Abstract

Abstract An earlier, laser microbeam study produced evidence that, in Fusarium solani , extranuclear polar forces function at anaphase B of mitosis to pull apart the incipient daughter nuclei, whereas the central spindle functions primarily to limit the rate at which they separate. To elucidate further the various dynamics of mitotic anaphase, 8–14 mitoses in hyphae of F. solani were analyzed at 0.5–2.0‐sec intervals using high‐resolution, digitally processed, videotaped sequences. The spindle growth rate, although fluctuating frequently, averaged 0.6 μm/min during metaphase, increased to 3.6 μm/min during anaphase A and was maximal at 6.1 μm/min during anaphase B. Commonly, chromosomes migrated poleward during anaphase A at fluctuating rates, the average rate being an unprecedented 7.5 μm/min. During anaphase the mitotic apparatus migrated to and fro in the hyphae at rates of 3–15 μm/min, an apparent effect of opposing, fluctuating and typically unequal cytoplasmic forces applied to the two spindle poles.
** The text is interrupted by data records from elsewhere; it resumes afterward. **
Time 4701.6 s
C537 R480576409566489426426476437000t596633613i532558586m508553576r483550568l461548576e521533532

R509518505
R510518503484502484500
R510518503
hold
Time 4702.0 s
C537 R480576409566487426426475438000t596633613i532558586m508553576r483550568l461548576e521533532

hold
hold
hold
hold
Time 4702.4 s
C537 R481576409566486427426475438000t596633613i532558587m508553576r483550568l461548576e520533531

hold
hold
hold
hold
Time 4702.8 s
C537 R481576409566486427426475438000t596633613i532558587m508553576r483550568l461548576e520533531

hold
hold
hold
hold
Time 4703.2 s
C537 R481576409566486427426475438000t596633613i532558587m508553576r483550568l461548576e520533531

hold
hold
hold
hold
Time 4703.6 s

Thus, the molecular mechanisms underlying the various anaphase movements in F. solani do not operate entirely smoothly and uniformly. Accelerated growth of the central spindle is temporally associated with anaphase A and the development of asters. Thus, chromosome disjunction may allow the polar forces to increase the rate of spindle elongation. Microtubule dynamics and motor molecules appear to be adequate to account for the observed rates of mitotic movements.